What does the new system look like for the U.S. dollar? Rickards says, “Here we are, again, looking at another collapse. The problem today is we are on a global dollar standard. A paper money standard can work, but only if you maintain confidence in the money . . . and you do that by running a good economy and having a good business environment . . . we’re doing the opposite. We are printing a lot of money. We have a lousy business environment. Taxes are too high. Growth is too low. So, a lot of things are combining to undermine confidence in the dollar. Rickards goes on to say, “The last time the system collapsed in 2008, the Fed rescued it. How did they do that? Well, we know the Fed printed over $3.5 trillion in new money in the last 5 years. The Fed’s balance sheet went from $800 billion to over $4 trillion. People understand that. What’s less well known is the swap lines with Europe . . . European banks had dollar liabilities because they borrowed money in dollars. . . . Where did the European Central Bank get the dollars they needed to bail out their own banks? They got them from the Fed. They gave us euros and we gave them dollars. So, these dollar/euro swaps were in the tens of trillions of dollars. . . . In addition to that, the Fed guaranteed every money market fund in the United States . . . and they guaranteed every bank deposit in the United States. Here you have a massive $60-$100 trillion bailout, not the $4 trillion you were told. Fast forward to today. When the next collapse comes, it is going to be bigger than the last one. It’s going to be exponentially bigger. The five biggest banks that were too big to fail in 2008, today they are bigger. They own a larger percentage of the total banking assets. . . . When you double or triple the scale of the system, you don’t double or triple the risk. You increase the risk by an exponent that could be 10 times or 100 times.”

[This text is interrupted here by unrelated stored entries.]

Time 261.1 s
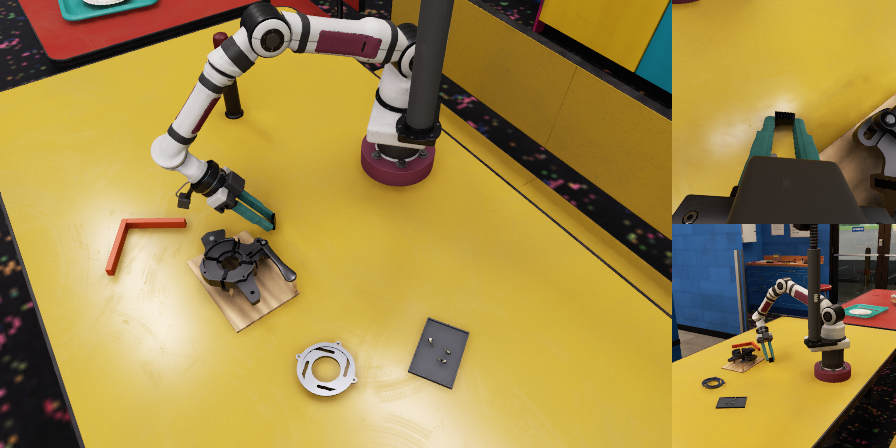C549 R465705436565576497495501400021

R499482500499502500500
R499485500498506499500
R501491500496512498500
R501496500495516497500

On the Fed engineering another 2008 type bailout, Rickards claims, “The last crisis was barely enough for the Fed to contain. They have used up all their dry powder. They can’t take the balance sheet any higher. They are already insolvent. . . . The Fed is insolvent. If you mark their assets to market, they are leveraged 80 to 1, and interest rates have been going up. So, a very small decline in the market value of their assets and it wipes out their capital. It’s a very simple math. So, we have an insolvent central bank. The next crisis is going to be bigger. You can see it coming. It is going to be too big for the Fed. They have taken their balance sheet to $4 trillion. What are they going to do, take their balance sheet to $8 trillion and leverage 200 to 1? The game is up. This has become very apparent. They are insolvent on a mark to market basis today, not like next year or the year after. They are insolvent today.”

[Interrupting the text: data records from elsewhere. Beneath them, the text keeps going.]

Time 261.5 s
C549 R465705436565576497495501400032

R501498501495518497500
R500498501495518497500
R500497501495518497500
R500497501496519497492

Rickards foresees big inflation because the U.S. dollar’s buying power will shrink. Rickards predicts, “Imagine gas at $20 a gallon and bread at $10. That’s what we’re talking about.” So, if big inflation is coming, what about gold? Rickards says, “When I say the price of gold is going to $7,000 or $9,000 per ounce, which I expect it will, what I am really saying is the dollar is going to collapse 80% or 90% or more.” It did in the 1970’s. None of this is unprecedented, it all happened before.”
Rickards says, “When a collapse happens, it will happen quickly. You won’t see it coming. There won’t be time to run out and buy gold, and it probably will not even be available at that stage. You need to prepare now.”